Bakels spreads Xmas cheer
‘It’s the right thing to do,’ says Mount company of foodbank donations
ABay company is helping spread the love by donating tonnes of margarine to the Tauranga Community Foodbank. For eight years Bakels Edible Oils, in Mount Maunganui, has supported the foodbank, each year building a stronger bond.
This year the company, which supplies many fast food brands and catering companies around New Zealand with oil and margarine, has donated 300 tubs, or 150kg, of margarine in time for Christmas.
That’s on top of nearly 6500 tubs, or 3.2 tonnes of margarine, donated throughout the year.
The Bay of Plenty Times’ annual, six-week Christmas Appeal, in partnership with Gilmours Wholesale Food and Beverage Tauriko, launched on November 7.
Foodbank warehouse manager and buyer Brendon Collins met Bakels customer services manager Shelley Royal on Wednesday to personally thank the voice he had heard at the end of the phone for four years.
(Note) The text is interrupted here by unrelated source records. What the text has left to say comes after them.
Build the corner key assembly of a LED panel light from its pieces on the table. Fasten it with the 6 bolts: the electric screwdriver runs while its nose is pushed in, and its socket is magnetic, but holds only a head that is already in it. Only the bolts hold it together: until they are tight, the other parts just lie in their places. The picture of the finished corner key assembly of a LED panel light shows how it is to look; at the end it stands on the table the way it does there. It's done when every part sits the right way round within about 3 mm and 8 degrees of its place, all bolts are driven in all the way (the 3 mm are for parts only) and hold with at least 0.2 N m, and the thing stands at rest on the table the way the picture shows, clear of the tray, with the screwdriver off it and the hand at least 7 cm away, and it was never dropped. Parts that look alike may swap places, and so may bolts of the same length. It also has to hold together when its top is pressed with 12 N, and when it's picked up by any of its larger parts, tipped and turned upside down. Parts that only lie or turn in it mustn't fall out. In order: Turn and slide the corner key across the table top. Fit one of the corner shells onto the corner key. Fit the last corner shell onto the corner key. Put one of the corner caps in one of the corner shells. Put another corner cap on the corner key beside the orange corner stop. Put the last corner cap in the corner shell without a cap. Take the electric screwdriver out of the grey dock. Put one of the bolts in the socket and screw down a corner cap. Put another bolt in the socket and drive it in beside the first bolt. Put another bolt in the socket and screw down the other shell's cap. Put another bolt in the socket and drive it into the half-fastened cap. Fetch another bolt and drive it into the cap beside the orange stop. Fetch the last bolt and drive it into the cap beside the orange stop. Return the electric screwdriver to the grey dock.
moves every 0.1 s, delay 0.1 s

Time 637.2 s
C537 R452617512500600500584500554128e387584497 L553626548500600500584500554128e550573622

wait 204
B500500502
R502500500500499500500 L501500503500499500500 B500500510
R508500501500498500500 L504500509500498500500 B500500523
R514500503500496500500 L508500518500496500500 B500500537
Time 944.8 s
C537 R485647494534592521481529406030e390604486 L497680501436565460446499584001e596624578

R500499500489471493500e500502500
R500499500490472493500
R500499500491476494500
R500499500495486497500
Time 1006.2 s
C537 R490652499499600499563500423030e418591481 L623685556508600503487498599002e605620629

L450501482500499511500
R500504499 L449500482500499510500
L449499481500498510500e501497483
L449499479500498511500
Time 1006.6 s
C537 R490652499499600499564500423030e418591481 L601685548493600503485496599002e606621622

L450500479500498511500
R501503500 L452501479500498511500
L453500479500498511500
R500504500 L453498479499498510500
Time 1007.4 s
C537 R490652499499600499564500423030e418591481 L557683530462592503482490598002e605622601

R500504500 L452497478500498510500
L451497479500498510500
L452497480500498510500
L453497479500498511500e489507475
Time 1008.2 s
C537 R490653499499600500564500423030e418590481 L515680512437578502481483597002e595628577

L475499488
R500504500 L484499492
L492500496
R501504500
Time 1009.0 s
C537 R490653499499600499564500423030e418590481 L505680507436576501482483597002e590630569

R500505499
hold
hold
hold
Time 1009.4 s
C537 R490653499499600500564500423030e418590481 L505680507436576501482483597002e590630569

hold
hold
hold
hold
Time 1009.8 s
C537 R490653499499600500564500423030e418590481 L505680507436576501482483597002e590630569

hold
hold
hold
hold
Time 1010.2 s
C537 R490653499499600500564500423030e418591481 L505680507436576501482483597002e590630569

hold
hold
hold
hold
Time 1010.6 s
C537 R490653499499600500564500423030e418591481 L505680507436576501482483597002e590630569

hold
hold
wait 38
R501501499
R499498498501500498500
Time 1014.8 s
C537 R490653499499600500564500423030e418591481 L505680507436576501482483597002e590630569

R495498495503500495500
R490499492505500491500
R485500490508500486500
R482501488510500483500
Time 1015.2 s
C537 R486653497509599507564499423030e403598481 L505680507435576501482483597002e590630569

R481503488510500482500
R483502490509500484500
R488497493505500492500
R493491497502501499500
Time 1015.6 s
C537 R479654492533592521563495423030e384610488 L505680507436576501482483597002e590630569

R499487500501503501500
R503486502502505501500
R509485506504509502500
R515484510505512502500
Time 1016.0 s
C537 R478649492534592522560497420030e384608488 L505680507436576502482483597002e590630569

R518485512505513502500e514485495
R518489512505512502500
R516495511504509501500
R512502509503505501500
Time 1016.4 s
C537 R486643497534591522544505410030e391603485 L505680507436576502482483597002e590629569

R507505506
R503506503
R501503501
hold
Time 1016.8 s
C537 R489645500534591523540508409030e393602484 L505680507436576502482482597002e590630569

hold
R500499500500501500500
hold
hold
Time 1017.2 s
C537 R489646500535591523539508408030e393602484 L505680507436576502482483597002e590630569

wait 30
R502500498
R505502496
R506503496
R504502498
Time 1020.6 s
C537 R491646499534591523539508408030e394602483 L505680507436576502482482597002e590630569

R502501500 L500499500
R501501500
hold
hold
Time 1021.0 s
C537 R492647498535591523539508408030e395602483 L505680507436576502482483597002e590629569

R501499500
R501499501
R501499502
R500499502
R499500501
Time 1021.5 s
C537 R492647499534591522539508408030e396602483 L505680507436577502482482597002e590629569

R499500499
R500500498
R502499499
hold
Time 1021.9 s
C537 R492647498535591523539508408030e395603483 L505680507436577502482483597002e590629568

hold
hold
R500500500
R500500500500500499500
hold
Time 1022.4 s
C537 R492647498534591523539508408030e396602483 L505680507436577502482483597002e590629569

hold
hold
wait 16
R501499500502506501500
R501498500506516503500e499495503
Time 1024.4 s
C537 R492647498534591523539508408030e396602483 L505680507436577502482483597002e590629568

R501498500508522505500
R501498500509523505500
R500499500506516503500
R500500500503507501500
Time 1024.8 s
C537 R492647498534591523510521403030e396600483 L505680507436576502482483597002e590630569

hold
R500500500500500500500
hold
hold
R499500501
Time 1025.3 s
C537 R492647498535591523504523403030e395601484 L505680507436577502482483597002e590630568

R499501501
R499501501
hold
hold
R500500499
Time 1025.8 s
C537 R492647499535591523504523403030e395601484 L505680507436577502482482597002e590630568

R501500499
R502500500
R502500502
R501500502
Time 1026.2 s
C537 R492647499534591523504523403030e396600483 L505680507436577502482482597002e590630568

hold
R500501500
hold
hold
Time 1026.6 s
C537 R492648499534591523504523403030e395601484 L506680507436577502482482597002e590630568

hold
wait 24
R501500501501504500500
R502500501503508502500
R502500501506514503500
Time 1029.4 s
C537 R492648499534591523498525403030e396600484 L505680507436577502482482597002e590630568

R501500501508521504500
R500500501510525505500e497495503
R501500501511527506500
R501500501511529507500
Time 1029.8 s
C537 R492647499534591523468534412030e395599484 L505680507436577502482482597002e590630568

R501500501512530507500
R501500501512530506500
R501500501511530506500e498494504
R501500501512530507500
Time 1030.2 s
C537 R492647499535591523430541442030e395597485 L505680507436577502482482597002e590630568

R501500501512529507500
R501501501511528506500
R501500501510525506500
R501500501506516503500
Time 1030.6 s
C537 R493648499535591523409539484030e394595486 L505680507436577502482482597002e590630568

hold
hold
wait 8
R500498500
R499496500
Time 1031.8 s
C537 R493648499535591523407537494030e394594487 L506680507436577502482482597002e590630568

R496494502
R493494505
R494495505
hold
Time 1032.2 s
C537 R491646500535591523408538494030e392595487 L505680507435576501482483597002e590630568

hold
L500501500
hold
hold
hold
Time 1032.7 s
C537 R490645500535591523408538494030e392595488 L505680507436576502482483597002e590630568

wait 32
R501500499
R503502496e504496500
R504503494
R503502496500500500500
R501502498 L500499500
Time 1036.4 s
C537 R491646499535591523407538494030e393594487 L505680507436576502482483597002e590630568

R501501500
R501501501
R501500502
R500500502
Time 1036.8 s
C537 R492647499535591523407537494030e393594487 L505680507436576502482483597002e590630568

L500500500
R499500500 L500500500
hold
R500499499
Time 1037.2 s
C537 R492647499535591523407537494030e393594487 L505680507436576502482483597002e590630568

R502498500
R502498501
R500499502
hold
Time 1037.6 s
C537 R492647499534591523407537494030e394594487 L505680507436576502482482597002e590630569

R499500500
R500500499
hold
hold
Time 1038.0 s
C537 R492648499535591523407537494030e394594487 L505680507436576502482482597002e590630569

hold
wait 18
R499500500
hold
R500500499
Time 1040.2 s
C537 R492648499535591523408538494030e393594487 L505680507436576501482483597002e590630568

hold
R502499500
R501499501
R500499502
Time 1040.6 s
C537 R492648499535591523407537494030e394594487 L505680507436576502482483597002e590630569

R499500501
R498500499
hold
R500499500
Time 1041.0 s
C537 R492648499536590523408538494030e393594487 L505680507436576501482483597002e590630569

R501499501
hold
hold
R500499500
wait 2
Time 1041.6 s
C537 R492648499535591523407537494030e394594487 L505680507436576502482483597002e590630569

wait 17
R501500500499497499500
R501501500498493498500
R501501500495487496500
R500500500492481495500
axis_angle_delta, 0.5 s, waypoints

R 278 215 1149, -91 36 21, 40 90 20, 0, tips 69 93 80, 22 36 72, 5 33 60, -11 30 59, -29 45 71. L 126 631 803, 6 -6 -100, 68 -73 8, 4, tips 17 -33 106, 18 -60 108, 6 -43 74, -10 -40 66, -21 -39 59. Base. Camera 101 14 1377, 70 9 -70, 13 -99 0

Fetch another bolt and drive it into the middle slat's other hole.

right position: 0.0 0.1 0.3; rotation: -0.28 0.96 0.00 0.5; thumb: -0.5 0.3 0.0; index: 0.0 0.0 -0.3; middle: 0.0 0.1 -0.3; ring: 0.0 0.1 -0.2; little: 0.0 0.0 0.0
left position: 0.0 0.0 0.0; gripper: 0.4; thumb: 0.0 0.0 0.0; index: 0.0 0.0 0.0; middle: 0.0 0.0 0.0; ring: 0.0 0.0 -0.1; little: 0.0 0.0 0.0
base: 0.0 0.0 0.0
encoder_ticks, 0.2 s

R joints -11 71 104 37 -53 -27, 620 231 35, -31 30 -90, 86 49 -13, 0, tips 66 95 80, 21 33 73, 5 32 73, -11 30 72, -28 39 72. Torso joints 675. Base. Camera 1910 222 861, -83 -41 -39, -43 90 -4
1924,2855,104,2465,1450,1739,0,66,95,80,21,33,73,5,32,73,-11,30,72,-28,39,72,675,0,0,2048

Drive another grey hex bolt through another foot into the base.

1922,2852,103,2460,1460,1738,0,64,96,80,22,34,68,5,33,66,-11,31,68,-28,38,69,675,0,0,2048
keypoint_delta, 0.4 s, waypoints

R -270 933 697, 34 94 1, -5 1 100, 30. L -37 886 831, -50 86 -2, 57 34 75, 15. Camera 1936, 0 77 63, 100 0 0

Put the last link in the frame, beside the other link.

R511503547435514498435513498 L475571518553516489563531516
“It’s a big thank you from us. With the support you give us as a company, with the edible oil products, it means families and people are getting much more from their parcel and there’s a lot more variety that they can use the products with.”
In the past, Bakels had helped the Tauranga Community Foodbank by donating half of whatever the foodbank purchased. But, at the beginning of this year, they gave it for free.
Collins said the donation made a huge difference to the foodbank’s clients’ lives.
“The margarine product can be used for toast and sandwiches but we have baking bags as an option.
“The oil can obviously be used for cooking, whether that be frying meat or anything they want.”
Overall, the Christmas Appeal food donations usually get the foodbank through until April and the cash donations help it out until about May.
Collins said the donation from Bakels would last until Christmas, depending on demand.
Bakels managing director Antony Moess said donating to the foodbank was a pleasure.
“We’re a food business in a local community and we just think it’s the right thing to do. That’s part of being a business.”
Moess believed businesses had a role to play in ensuring the community they lived in thrived.
“I think when we do business well, then businesses contribute or play a role in [communities] as well.”
Earlier this week, the Bay of Plenty Times reported just under $40,000 of cash and food donations so far have been made to the foodbank. The donations were a promising start to the $120,000 budgeted for food alone heading into next year.